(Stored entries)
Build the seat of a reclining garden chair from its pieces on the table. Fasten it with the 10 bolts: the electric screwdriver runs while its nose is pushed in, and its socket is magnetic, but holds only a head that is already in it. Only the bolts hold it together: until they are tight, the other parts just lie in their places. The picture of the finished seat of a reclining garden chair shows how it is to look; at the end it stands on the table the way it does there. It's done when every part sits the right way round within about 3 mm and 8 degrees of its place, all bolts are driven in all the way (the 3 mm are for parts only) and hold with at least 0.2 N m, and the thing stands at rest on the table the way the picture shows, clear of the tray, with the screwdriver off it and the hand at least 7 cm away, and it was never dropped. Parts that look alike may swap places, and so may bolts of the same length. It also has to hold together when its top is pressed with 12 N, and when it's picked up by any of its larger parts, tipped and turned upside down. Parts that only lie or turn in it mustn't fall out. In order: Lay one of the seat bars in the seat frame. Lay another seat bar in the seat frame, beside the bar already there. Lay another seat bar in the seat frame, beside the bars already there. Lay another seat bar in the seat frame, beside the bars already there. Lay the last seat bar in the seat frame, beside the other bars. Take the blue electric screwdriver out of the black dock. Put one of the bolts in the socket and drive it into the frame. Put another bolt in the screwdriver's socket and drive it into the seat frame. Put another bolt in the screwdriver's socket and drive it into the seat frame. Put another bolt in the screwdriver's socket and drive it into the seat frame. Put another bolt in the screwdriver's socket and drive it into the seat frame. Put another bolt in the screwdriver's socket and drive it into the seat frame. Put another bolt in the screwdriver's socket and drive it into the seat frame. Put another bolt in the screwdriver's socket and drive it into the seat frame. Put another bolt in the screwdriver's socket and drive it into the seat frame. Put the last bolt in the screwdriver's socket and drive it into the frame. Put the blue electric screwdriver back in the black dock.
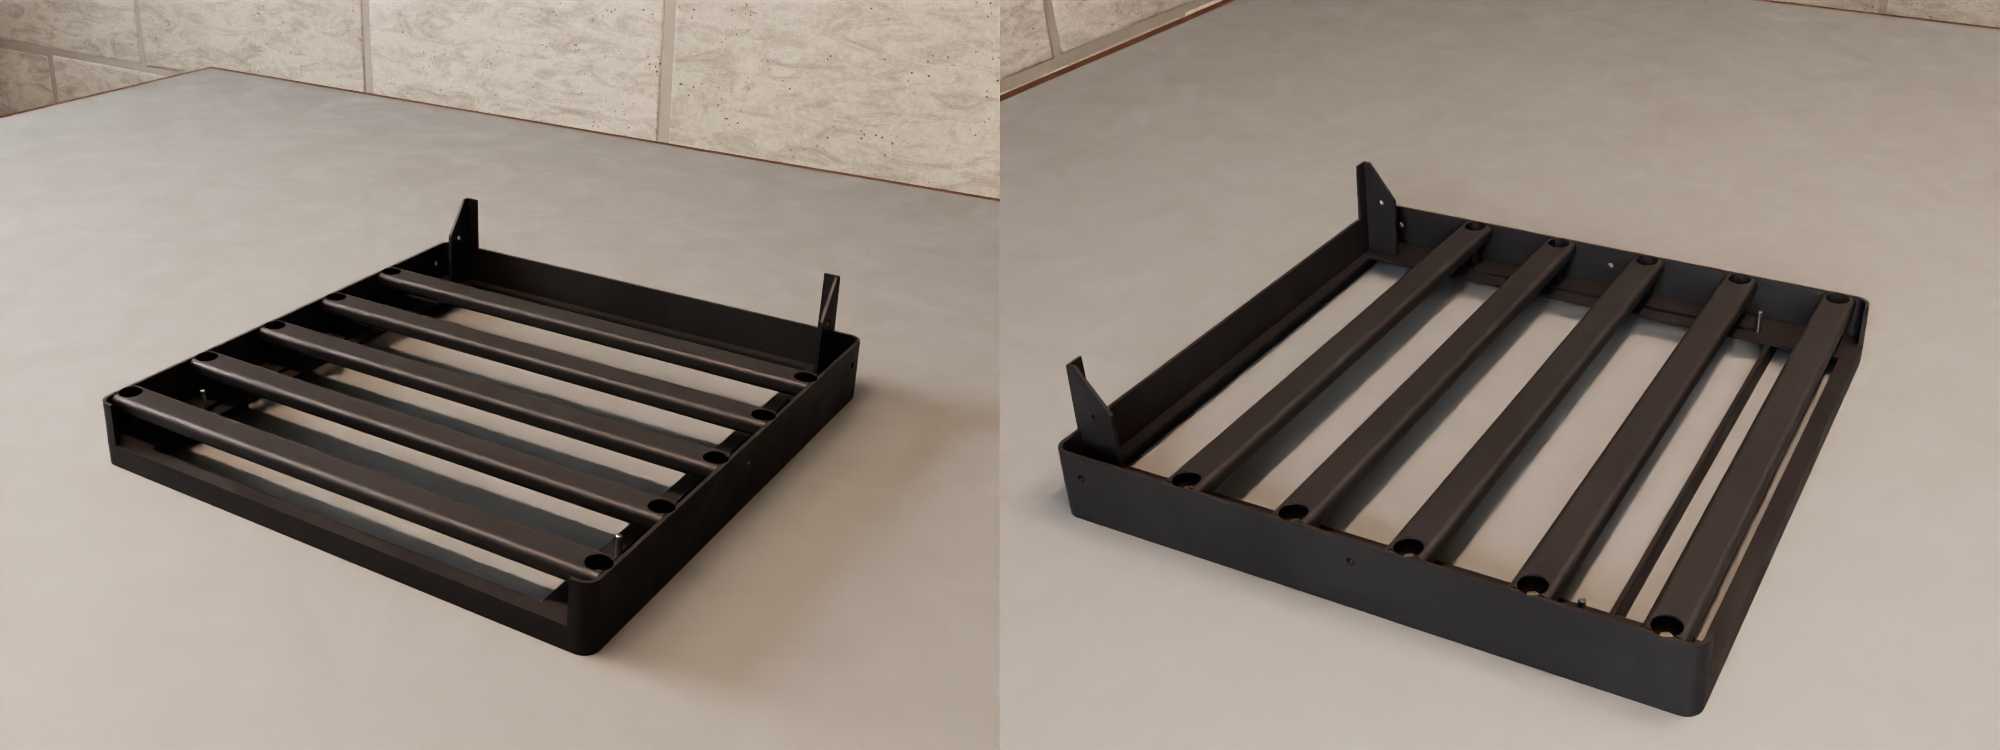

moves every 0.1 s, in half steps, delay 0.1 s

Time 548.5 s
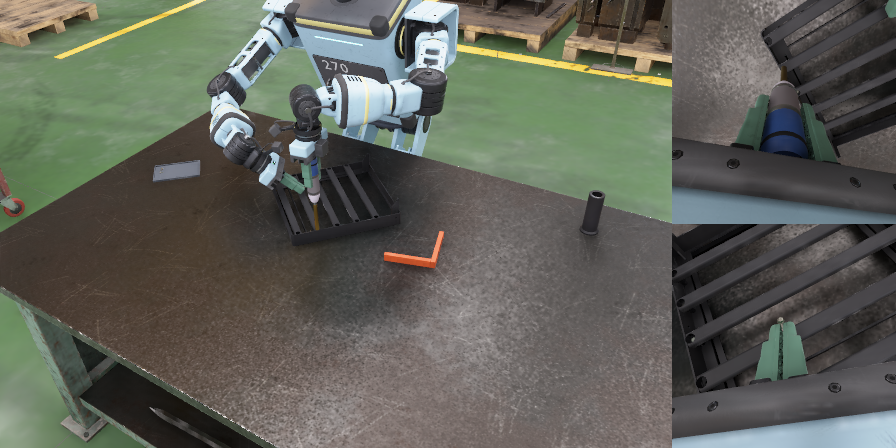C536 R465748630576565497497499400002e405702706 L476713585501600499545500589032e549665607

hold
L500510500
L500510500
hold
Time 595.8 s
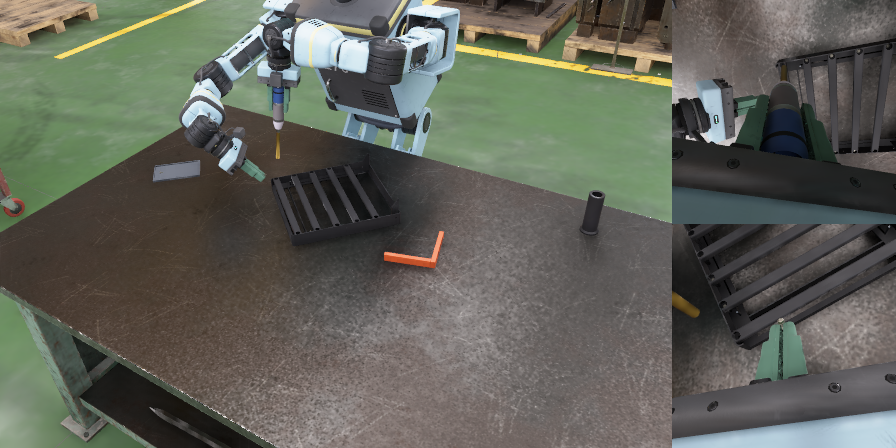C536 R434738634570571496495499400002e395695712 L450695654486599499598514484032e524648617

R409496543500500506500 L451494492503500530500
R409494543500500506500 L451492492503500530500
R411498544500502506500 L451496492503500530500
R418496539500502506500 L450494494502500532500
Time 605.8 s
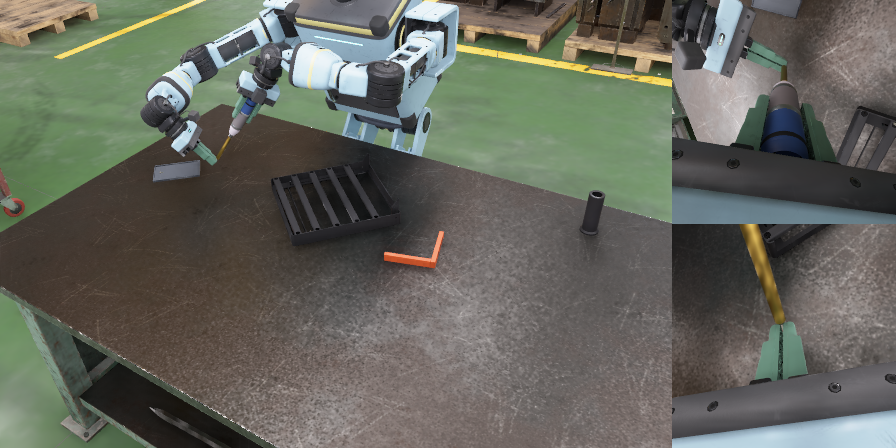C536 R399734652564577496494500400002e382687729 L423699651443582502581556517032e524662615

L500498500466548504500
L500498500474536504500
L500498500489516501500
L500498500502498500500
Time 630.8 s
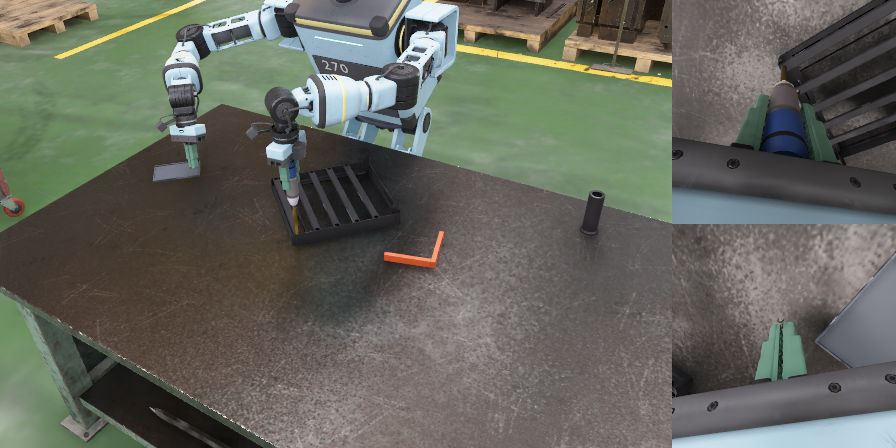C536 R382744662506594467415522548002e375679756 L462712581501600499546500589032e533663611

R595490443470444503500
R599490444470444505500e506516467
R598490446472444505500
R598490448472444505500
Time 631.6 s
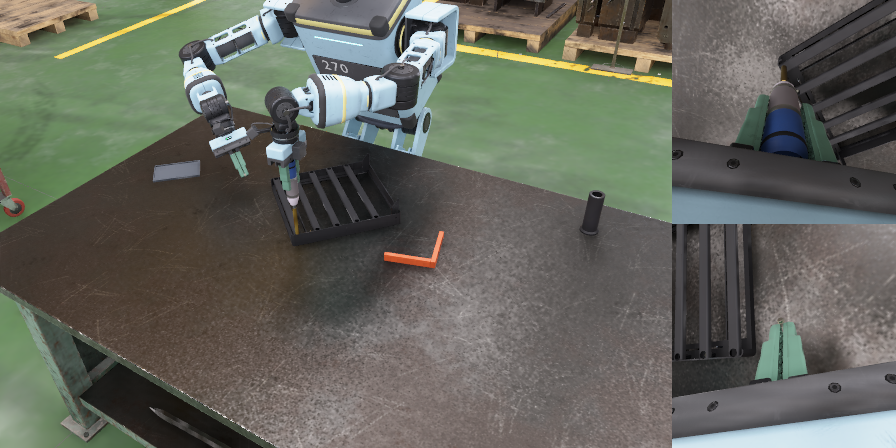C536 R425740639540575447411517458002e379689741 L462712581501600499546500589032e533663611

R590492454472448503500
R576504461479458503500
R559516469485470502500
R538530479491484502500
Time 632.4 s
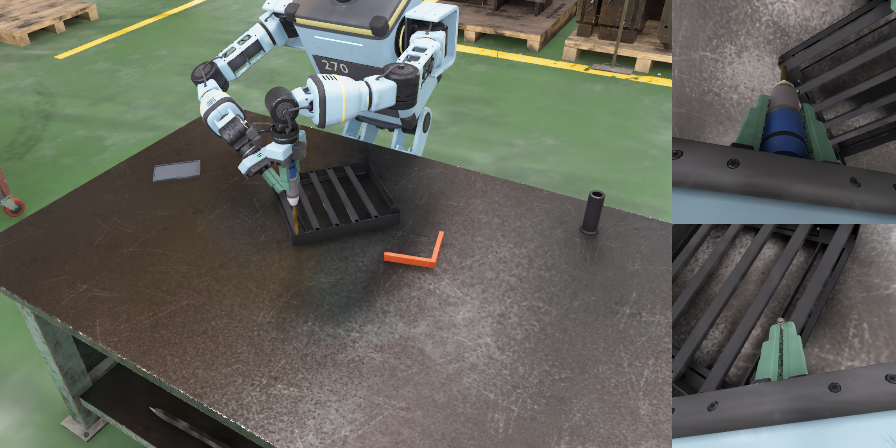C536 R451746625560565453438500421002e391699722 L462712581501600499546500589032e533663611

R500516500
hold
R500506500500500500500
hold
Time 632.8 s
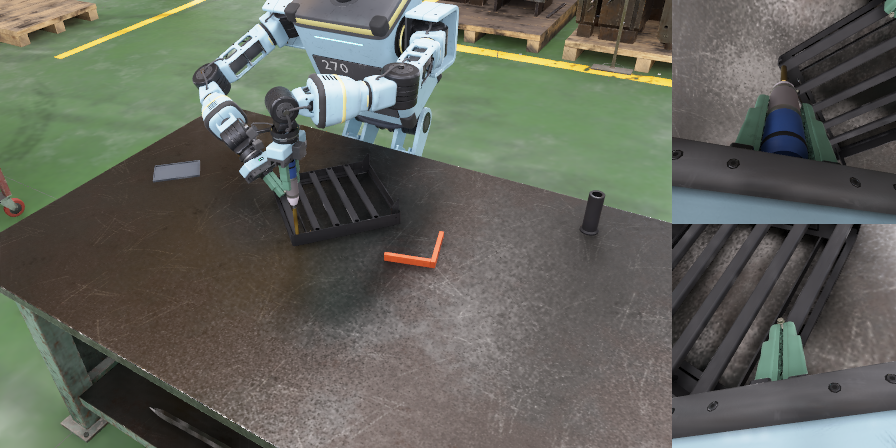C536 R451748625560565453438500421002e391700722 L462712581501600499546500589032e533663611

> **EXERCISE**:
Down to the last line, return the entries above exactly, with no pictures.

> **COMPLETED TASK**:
Build the seat of a reclining garden chair from its pieces on the table. Fasten it with the 10 bolts: the electric screwdriver runs while its nose is pushed in, and its socket is magnetic, but holds only a head that is already in it. Only the bolts hold it together: until they are tight, the other parts just lie in their places. The picture of the finished seat of a reclining garden chair shows how it is to look; at the end it stands on the table the way it does there. It's done when every part sits the right way round within about 3 mm and 8 degrees of its place, all bolts are driven in all the way (the 3 mm are for parts only) and hold with at least 0.2 N m, and the thing stands at rest on the table the way the picture shows, clear of the tray, with the screwdriver off it and the hand at least 7 cm away, and it was never dropped. Parts that look alike may swap places, and so may bolts of the same length. It also has to hold together when its top is pressed with 12 N, and when it's picked up by any of its larger parts, tipped and turned upside down. Parts that only lie or turn in it mustn't fall out. In order: Lay one of the seat bars in the seat frame. Lay another seat bar in the seat frame, beside the bar already there. Lay another seat bar in the seat frame, beside the bars already there. Lay another seat bar in the seat frame, beside the bars already there. Lay the last seat bar in the seat frame, beside the other bars. Take the blue electric screwdriver out of the black dock. Put one of the bolts in the socket and drive it into the frame. Put another bolt in the screwdriver's socket and drive it into the seat frame. Put another bolt in the screwdriver's socket and drive it into the seat frame. Put another bolt in the screwdriver's socket and drive it into the seat frame. Put another bolt in the screwdriver's socket and drive it into the seat frame. Put another bolt in the screwdriver's socket and drive it into the seat frame. Put another bolt in the screwdriver's socket and drive it into the seat frame. Put another bolt in the screwdriver's socket and drive it into the seat frame. Put another bolt in the screwdriver's socket and drive it into the seat frame. Put the last bolt in the screwdriver's socket and drive it into the frame. Put the blue electric screwdriver back in the black dock.

moves every 0.1 s, in half steps, delay 0.1 s

Time 548.5 s
C536 R465748630576565497497499400002e405702706 L476713585501600499545500589032e549665607

hold
L500510500
L500510500
hold
Time 595.8 s
C536 R434738634570571496495499400002e395695712 L450695654486599499598514484032e524648617

R409496543500500506500 L451494492503500530500
R409494543500500506500 L451492492503500530500
R411498544500502506500 L451496492503500530500
R418496539500502506500 L450494494502500532500
Time 605.8 s
C536 R399734652564577496494500400002e382687729 L423699651443582502581556517032e524662615

L500498500466548504500
L500498500474536504500
L500498500489516501500
L500498500502498500500
Time 630.8 s
C536 R382744662506594467415522548002e375679756 L462712581501600499546500589032e533663611

R595490443470444503500
R599490444470444505500e506516467
R598490446472444505500
R598490448472444505500
Time 631.6 s
C536 R425740639540575447411517458002e379689741 L462712581501600499546500589032e533663611

R590492454472448503500
R576504461479458503500
R559516469485470502500
R538530479491484502500
Time 632.4 s
C536 R451746625560565453438500421002e391699722 L462712581501600499546500589032e533663611

R500516500
hold
R500506500500500500500
hold
Time 632.8 s
C536 R451748625560565453438500421002e391700722 L462712581501600499546500589032e533663611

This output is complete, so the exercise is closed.